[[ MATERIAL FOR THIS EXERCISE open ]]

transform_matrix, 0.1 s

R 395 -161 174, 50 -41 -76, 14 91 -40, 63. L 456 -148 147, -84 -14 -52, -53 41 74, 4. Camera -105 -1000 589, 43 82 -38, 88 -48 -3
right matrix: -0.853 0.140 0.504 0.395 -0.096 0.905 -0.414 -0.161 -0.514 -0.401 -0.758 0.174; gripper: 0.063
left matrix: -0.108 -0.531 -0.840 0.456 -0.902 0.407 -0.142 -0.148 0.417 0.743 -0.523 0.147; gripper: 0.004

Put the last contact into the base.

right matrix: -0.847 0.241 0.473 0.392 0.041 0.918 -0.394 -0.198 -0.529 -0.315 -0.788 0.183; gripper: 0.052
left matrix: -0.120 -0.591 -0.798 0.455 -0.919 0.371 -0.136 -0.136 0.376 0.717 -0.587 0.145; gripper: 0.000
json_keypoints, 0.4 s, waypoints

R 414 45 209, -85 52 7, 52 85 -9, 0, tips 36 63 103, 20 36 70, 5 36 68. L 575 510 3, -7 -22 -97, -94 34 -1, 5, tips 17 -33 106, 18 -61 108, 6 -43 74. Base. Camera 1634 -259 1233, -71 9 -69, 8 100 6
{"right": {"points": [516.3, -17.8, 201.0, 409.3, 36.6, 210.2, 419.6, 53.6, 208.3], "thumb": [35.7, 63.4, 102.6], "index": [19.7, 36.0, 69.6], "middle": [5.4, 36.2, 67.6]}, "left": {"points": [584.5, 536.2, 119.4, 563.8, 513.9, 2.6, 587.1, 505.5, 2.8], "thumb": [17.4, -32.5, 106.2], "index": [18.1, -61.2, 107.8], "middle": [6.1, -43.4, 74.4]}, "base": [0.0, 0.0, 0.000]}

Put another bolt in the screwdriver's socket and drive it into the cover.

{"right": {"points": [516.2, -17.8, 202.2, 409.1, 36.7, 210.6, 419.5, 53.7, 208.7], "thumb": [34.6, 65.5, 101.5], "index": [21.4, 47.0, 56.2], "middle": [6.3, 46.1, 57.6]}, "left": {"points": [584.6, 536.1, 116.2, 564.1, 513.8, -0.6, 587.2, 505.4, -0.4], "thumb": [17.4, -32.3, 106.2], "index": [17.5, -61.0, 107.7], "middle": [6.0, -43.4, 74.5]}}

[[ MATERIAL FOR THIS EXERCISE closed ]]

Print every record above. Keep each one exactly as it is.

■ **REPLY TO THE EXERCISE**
transform_matrix, 0.1 s

R 395 -161 174, 50 -41 -76, 14 91 -40, 63. L 456 -148 147, -84 -14 -52, -53 41 74, 4. Camera -105 -1000 589, 43 82 -38, 88 -48 -3
right matrix: -0.853 0.140 0.504 0.395 -0.096 0.905 -0.414 -0.161 -0.514 -0.401 -0.758 0.174; gripper: 0.063
left matrix: -0.108 -0.531 -0.840 0.456 -0.902 0.407 -0.142 -0.148 0.417 0.743 -0.523 0.147; gripper: 0.004

Put the last contact into the base.

right matrix: -0.847 0.241 0.473 0.392 0.041 0.918 -0.394 -0.198 -0.529 -0.315 -0.788 0.183; gripper: 0.052
left matrix: -0.120 -0.591 -0.798 0.455 -0.919 0.371 -0.136 -0.136 0.376 0.717 -0.587 0.145; gripper: 0.000
json_keypoints, 0.4 s, waypoints

R 414 45 209, -85 52 7, 52 85 -9, 0, tips 36 63 103, 20 36 70, 5 36 68. L 575 510 3, -7 -22 -97, -94 34 -1, 5, tips 17 -33 106, 18 -61 108, 6 -43 74. Base. Camera 1634 -259 1233, -71 9 -69, 8 100 6
{"right": {"points": [516.3, -17.8, 201.0, 409.3, 36.6, 210.2, 419.6, 53.6, 208.3], "thumb": [35.7, 63.4, 102.6], "index": [19.7, 36.0, 69.6], "middle": [5.4, 36.2, 67.6]}, "left": {"points": [584.5, 536.2, 119.4, 563.8, 513.9, 2.6, 587.1, 505.5, 2.8], "thumb": [17.4, -32.5, 106.2], "index": [18.1, -61.2, 107.8], "middle": [6.1, -43.4, 74.4]}, "base": [0.0, 0.0, 0.000]}

Put another bolt in the screwdriver's socket and drive it into the cover.

{"right": {"points": [516.2, -17.8, 202.2, 409.1, 36.7, 210.6, 419.5, 53.7, 208.7], "thumb": [34.6, 65.5, 101.5], "index": [21.4, 47.0, 56.2], "middle": [6.3, 46.1, 57.6]}, "left": {"points": [584.6, 536.1, 116.2, 564.1, 513.8, -0.6, 587.2, 505.4, -0.4], "thumb": [17.4, -32.3, 106.2], "index": [17.5, -61.0, 107.7], "middle": [6.0, -43.4, 74.5]}}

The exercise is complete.